Japan is going to be side lined no matter what. It can never ever hope to compete with China. I don't see what the joke is. Japan has a moderately good record of producing history books that cover most issues - even the Rape of Nanjing. Unlike, say, China which bans books that even show Taiwan on the map.
13 March 2007 2:27PM
SeerTaak, Abe's maternal grandfather, Nobusuke Kishi, did time as a class A war criminal, and was not allowed into politics until the americans left japan. As to why he and other politicians with their hands dirty were later in favour with the US it was becuase of their usefulness in establishing a strong anti-communist outpost in Asia.

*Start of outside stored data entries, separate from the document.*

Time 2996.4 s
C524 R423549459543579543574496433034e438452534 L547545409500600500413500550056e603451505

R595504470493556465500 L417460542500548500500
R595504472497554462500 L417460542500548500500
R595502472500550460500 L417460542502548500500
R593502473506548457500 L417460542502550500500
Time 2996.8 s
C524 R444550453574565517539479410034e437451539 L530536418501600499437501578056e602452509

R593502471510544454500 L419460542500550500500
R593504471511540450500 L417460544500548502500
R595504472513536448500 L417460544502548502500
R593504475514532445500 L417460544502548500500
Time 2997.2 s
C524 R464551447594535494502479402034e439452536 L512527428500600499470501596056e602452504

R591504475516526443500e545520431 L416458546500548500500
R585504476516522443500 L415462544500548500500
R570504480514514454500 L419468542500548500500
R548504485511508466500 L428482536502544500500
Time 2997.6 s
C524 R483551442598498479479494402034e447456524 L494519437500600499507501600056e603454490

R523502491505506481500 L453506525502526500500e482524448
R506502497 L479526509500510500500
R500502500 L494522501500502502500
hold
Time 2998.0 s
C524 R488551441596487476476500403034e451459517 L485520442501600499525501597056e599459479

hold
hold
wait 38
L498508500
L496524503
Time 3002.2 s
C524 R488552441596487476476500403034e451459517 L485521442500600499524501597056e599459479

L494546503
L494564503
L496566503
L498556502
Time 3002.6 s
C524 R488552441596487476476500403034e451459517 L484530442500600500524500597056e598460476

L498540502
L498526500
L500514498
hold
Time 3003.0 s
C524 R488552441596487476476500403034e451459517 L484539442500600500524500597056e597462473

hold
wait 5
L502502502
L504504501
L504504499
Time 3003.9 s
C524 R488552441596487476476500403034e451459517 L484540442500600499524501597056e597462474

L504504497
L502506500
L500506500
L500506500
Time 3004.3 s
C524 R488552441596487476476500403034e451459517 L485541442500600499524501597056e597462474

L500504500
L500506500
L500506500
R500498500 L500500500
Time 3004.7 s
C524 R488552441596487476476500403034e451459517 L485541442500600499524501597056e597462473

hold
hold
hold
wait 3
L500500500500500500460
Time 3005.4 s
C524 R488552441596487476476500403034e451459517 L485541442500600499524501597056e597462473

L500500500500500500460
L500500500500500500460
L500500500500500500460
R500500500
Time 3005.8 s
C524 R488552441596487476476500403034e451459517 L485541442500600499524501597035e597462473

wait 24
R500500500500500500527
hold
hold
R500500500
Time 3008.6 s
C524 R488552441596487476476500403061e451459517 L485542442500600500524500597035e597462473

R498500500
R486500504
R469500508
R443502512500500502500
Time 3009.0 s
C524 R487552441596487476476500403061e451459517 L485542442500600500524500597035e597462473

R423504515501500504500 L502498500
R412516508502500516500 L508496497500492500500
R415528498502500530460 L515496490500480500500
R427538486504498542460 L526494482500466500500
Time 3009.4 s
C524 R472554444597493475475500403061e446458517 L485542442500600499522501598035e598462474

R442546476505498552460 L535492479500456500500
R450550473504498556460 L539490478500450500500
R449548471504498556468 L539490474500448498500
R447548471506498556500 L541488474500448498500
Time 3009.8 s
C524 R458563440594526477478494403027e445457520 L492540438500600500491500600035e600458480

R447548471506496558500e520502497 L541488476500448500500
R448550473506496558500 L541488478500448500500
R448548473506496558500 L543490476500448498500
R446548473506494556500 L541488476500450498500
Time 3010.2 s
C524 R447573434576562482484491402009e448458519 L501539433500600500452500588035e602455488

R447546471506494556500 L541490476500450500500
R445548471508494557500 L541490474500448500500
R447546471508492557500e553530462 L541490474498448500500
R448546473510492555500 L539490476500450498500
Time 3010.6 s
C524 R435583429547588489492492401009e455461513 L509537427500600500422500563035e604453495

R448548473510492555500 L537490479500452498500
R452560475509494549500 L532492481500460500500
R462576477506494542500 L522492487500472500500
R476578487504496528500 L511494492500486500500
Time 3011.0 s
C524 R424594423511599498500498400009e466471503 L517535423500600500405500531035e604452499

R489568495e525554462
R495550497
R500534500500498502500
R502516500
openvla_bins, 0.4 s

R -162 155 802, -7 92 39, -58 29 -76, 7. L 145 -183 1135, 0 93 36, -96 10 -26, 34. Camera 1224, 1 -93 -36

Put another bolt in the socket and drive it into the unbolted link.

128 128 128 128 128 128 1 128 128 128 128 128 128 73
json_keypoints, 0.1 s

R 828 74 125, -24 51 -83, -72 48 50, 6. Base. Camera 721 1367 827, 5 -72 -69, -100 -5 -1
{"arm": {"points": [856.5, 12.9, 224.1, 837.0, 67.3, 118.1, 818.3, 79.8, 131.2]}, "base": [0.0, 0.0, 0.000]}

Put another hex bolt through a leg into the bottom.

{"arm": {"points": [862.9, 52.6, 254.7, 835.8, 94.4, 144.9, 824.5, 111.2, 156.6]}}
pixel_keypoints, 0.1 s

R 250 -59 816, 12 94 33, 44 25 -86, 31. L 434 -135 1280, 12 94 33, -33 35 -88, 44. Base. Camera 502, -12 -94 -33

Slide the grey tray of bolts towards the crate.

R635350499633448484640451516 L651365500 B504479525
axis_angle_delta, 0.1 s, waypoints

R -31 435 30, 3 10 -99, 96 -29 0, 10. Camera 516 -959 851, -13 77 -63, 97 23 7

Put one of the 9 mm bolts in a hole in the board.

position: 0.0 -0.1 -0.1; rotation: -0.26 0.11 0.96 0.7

Re history, are you suggesting that Japan should judge itself against chinese standards? I suggest germany might be a better example. As it is, Japan keeps giving ample excuses to China, Korea etc authorities to stoke anti-japanese sentiments at home to cover for their own shortcomings. Precisely how Japan could avoid being sidelined in Asia is to take the lead on such issues, and capitalise on the great reserves of soft power they have built up in the region.
The reason they are being sidelined is not because it cant compete with China - they are much bigger economically, militarily, culturally, technologically etc etc. They are just too insular.
The joke is this: that when their school results are slipping down in oecd league tables, and bullying and suicides are rife, they are more concerned with instilling "a love of ones country" at school.
13 March 2007 4:59PM
domo:"Abe's maternal grandfather, Nobusuke Kishi, did time as a class A war criminal, and was not allowed into politics until the americans left japan."
Ahh, I see, by grandfather you mean his Mother's Father. OK. I can see that. He was never tried for anything much less convicted. He just happened to be Minister of Trade in Tojo's government. It is not as if he killed anyone or anything.
domo:"Re history, are you suggesting that Japan should judge itself against chinese standards? I suggest germany might be a better example."
I would suggest that China might like to judge itself against the standards it applies to Japan.
domo:"As it is, Japan keeps giving ample excuses to China, Korea etc authorities to stoke anti-japanese sentiments at home to cover for their own shortcomings. Precisely how Japan could avoid being sidelined in Asia is to take the lead on such issues, and capitalise on the great reserves of soft power they have built up in the region."
As if they needed a reason. Nor do I accept that Japan does. For fifty years the Japanese have been apologising and handing over cash. It only encourages them to demand more. There is no chance of Japan taking a lead in Asia and confirming the paranoid delusions about Japan is hardly going to lead to Japan being accepted in such a role by anyone. Korea and China have to grow up and dump their delusions and get on with it - something China does quite well most of the time. Soft power? Come on. Innocent cherry trees in Wuhan University are not even exempt from the irrational hatred of the Chinese.
domo:"The reason they are being sidelined is not because it cant compete with China - they are much bigger economically, militarily, culturally, technologically etc etc. They are just too insular."
They are much bigger now - although even now I'd dispute that culturally. But that will not last. Tokyo cannot compare with Shanghai much less compete.
domo:"The joke is this: that when their school results are slipping down in oecd league tables, and bullying and suicides are rife, they are more concerned with instilling "a love of ones country" at school."
And yet the more bullying and suicides they had, the better they did. Why shouldn't they be? It is not as if Korean or Chinese text books are models to go on. See South Korea's anti-Semitic cartoons?